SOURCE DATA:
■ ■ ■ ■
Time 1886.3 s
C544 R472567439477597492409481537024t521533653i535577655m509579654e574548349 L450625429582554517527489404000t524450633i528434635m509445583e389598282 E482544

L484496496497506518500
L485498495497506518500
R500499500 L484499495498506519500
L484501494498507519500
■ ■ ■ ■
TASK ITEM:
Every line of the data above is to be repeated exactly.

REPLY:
Time 1886.3 s
C544 R472567439477597492409481537024t521533653i535577655m509579654e574548349 L450625429582554517527489404000t524450633i528434635m509445583e389598282 E482544

L484496496497506518500
L485498495497506518500
R500499500 L484499495498506519500
L484501494498507519500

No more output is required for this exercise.